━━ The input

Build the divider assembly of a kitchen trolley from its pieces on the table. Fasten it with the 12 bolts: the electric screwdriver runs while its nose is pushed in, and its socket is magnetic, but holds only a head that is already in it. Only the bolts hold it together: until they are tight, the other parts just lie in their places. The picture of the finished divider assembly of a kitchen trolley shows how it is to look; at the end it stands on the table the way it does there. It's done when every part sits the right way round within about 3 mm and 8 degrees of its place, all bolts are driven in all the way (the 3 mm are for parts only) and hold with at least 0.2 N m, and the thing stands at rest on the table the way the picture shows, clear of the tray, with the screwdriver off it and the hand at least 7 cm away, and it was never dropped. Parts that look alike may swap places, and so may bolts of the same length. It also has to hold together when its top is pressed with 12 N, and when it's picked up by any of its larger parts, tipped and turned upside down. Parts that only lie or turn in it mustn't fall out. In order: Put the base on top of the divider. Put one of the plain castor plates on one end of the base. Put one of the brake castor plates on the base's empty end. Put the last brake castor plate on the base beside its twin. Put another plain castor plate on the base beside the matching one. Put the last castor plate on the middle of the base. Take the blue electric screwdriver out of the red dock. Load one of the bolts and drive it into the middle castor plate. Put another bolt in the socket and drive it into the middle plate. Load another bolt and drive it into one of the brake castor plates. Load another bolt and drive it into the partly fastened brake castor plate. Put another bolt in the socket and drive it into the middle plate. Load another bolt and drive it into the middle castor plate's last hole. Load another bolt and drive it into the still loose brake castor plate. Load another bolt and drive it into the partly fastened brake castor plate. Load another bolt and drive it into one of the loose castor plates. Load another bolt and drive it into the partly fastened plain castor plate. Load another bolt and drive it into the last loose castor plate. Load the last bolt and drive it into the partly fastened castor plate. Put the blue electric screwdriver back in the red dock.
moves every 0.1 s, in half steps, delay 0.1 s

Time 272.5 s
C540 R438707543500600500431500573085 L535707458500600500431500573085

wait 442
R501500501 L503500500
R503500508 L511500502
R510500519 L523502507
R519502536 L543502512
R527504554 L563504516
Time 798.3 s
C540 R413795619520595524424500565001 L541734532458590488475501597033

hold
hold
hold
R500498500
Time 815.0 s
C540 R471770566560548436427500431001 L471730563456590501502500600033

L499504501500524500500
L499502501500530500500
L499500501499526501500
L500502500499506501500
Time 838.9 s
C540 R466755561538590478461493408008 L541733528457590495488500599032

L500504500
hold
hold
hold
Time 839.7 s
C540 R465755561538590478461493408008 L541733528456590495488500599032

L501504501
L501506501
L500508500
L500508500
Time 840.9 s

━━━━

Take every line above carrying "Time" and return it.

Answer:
Time 272.5 s
Time 798.3 s
Time 815.0 s
Time 838.9 s
Time 839.7 s
Time 840.9 s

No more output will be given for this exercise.